- Pressure ulcers, surgical site infections, and other potentially avoidable hospital-acquired conditions (HACs) led to over $2 billion in excess hospital costs in 2016, a recent research brief showed.
The research brief from IBM Watson Health analyzed data from the company’s 2016 Projected Inpatient Database, which contained information on approximately 20 million discharges per year from over 2,600 acute care hospitals.
The data revealed that HACs are still a major issue for hospitals despite a Medicare pay-for-performance program that penalizes hospitals with excessive HAC rates.
Medicare’s Hospital-Acquired Condition Reduction Program (HACRP) reduces hospital reimbursement on all Medicare discharges during a performance year by one percent if the hospital ranks in the worst-performing 25 percent of all participating hospitals. The program monitors the occurrences of 14 HACs.
But the analysis of the 14 potentially avoidable conditions found 48,771 HACs in 2016, which resulted in 3,219 potentially avoidable deaths. Researchers also found that HACs added 8.17 days to the average patient length of stay and increased mortality risk per patient by 72.32 percent.
Hospitals ended up spending more when they had to treat these seemingly avoidable conditions. The research brief showed that HACs led to $41,917 in excess hospital costs per HAC patient.
Researchers noted that the hospital cost estimates did not even include the penalties incurred under the HACRP, which reduced Medicare payments for 769 hospitals based on their HAC performance from October 2016 to September 2017.
“Despite widespread efforts by healthcare providers and payers to reduce the number of HACs through a combination of hospital quality initiatives and value-based payment models, the problem persists,” researchers stated. “These avoidable conditions are associated with billions of dollars in excess cost, longer hospital stays and unnecessary deaths.”
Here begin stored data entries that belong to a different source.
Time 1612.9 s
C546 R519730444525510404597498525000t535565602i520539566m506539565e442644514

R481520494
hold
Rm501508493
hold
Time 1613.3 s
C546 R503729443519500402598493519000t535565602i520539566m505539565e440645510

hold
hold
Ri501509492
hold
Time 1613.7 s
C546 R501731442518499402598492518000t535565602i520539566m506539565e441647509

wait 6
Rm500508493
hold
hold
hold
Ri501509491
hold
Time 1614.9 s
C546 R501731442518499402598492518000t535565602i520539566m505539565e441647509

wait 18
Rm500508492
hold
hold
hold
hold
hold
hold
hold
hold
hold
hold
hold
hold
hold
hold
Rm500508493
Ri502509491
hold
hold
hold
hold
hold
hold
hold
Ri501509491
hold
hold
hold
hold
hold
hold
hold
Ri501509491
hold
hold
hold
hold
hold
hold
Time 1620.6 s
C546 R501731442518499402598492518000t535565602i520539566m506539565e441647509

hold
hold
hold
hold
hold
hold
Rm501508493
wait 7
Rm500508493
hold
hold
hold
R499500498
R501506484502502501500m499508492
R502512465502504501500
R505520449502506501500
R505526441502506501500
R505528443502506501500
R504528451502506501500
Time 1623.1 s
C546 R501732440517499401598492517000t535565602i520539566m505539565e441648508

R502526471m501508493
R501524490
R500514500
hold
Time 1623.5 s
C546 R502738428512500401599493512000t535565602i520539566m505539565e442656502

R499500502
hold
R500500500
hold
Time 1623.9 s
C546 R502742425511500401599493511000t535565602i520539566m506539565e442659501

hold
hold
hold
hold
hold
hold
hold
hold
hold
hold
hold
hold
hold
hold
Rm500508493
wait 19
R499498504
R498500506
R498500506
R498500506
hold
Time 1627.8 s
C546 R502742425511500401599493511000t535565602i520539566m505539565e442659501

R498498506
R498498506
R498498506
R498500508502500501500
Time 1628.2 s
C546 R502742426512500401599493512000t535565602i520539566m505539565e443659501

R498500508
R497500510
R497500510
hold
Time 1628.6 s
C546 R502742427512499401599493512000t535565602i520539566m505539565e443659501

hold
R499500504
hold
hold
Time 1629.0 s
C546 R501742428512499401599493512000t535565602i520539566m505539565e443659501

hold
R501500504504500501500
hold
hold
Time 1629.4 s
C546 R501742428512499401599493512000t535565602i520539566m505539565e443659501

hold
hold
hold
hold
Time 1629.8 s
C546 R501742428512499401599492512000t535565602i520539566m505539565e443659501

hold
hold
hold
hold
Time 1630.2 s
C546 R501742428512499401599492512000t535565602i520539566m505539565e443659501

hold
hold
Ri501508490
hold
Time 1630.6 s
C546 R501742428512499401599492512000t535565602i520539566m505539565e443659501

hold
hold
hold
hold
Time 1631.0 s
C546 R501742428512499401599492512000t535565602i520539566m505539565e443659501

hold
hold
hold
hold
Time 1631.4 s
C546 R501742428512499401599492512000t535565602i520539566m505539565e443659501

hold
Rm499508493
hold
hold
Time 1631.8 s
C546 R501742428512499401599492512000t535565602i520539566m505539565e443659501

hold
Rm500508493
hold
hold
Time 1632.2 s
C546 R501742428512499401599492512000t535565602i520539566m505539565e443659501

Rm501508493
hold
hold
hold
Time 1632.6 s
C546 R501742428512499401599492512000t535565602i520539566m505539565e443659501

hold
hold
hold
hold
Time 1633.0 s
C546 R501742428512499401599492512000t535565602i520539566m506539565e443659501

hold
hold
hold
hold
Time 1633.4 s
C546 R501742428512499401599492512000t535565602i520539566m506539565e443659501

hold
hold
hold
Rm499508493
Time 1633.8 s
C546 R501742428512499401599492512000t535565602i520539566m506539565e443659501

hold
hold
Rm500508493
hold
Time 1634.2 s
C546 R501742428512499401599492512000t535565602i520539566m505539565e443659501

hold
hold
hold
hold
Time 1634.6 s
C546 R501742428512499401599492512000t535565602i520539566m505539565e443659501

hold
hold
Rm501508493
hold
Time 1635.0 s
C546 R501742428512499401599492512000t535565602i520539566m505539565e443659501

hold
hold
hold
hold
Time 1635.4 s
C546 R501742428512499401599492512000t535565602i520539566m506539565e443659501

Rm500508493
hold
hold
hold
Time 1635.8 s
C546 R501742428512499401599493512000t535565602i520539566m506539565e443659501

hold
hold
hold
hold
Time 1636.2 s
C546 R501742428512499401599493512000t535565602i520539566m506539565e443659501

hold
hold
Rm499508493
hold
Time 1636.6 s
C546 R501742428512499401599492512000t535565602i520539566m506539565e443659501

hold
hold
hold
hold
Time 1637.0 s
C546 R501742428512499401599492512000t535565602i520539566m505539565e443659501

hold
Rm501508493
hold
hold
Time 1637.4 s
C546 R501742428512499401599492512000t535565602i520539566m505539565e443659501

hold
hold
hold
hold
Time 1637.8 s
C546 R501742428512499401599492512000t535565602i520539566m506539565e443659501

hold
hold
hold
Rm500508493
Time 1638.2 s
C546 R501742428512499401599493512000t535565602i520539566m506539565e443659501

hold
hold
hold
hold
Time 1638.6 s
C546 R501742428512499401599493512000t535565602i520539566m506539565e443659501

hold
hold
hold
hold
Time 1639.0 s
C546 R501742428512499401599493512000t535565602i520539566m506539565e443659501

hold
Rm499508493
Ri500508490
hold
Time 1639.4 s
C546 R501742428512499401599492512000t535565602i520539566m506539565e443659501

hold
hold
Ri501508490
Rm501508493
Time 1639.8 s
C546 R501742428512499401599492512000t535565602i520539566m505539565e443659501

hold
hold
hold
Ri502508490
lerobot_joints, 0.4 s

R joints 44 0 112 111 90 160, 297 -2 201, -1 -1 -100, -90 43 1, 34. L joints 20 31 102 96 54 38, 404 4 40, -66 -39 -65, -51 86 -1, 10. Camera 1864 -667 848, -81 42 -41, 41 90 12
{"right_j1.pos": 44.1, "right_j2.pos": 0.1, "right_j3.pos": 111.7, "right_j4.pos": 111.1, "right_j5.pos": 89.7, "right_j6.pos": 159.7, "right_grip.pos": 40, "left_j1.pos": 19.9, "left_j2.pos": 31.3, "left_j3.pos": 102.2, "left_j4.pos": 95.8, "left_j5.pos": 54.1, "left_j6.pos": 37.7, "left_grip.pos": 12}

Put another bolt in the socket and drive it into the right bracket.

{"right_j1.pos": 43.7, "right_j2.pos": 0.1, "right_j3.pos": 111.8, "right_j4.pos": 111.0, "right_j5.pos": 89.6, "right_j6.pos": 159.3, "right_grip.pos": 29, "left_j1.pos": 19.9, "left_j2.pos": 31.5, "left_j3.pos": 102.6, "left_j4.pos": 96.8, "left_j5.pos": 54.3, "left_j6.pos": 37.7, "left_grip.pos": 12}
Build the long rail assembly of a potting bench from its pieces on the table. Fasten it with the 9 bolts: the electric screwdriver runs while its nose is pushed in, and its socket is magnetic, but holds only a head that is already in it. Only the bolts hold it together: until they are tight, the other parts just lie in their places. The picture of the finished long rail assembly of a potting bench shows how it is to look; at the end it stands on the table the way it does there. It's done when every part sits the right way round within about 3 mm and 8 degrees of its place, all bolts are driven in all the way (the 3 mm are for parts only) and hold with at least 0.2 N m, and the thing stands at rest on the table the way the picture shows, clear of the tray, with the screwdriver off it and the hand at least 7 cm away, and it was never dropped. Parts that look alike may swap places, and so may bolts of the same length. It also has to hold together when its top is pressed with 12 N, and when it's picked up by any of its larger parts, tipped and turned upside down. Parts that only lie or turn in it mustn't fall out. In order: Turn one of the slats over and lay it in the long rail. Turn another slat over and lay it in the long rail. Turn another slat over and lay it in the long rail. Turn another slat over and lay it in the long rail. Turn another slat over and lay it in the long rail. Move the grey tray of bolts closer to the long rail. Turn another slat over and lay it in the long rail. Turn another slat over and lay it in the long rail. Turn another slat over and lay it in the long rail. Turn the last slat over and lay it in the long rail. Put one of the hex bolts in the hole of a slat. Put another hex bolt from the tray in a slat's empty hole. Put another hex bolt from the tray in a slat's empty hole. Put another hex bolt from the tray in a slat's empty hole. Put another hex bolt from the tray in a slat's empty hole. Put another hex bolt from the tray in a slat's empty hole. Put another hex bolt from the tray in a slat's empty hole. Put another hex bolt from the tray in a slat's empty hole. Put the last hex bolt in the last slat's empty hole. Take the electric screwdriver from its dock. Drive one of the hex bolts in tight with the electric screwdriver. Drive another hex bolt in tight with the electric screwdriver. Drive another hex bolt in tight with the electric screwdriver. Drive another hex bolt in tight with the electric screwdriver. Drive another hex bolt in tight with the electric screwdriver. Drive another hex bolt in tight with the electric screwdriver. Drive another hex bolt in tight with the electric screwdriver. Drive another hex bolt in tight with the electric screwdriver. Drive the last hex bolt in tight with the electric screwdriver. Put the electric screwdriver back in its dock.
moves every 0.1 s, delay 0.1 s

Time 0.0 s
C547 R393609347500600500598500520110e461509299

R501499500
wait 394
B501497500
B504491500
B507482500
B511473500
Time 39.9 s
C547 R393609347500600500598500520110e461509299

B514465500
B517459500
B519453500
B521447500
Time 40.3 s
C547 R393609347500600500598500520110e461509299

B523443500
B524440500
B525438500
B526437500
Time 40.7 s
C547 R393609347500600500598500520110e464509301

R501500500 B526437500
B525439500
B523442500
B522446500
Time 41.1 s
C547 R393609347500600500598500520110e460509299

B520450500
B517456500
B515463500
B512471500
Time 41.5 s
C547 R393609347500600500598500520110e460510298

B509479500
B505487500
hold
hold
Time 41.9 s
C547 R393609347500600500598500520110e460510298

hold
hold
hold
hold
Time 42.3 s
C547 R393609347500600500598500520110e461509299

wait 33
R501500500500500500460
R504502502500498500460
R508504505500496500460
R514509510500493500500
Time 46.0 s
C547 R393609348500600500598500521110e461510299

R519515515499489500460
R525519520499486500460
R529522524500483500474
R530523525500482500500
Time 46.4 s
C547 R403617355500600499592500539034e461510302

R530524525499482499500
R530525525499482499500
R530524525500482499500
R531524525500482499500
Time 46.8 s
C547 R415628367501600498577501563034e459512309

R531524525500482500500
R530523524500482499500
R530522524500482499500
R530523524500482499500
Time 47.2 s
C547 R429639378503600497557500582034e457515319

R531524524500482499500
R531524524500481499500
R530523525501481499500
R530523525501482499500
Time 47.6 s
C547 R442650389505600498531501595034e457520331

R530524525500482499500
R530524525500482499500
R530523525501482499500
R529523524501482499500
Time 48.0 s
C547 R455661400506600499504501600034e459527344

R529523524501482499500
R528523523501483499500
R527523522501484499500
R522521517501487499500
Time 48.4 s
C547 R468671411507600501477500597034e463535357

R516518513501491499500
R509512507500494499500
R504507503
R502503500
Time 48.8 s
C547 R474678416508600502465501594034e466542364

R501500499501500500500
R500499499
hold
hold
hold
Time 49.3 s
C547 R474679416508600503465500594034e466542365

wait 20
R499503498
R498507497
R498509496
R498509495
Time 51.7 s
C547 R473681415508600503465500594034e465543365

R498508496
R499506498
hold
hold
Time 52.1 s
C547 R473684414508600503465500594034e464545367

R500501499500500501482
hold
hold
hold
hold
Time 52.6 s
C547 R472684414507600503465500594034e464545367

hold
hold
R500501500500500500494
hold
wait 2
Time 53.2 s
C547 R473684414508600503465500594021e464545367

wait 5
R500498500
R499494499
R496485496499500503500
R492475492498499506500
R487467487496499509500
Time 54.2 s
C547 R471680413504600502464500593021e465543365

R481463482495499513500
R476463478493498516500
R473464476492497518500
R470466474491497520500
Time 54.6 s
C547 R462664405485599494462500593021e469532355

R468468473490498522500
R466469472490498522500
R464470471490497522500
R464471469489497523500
Researchers advised healthcare providers to “rigorously track and report these conditions so clinical performance can be measured against hard data to chart improvement over time,” the research brief concluded.
“This effort will require continued collaboration between public and private institutions to track and measure performance and find ways to systematically reduce these avoidable conditions.”
While stakeholders acknowledge that eliminating HACs altogether is unrealistic, many thought pay-for-performance and value-based payment programs would have led to better results.
The American Hospital Association (AHA) argues that Medicare’s attempt to reduce HACs through value-based penalties may not be the most effective method for motivating hospitals. The HACRP reduces Medicare reimbursement for one-fourth of the participating hospitals regardless of performance improvement.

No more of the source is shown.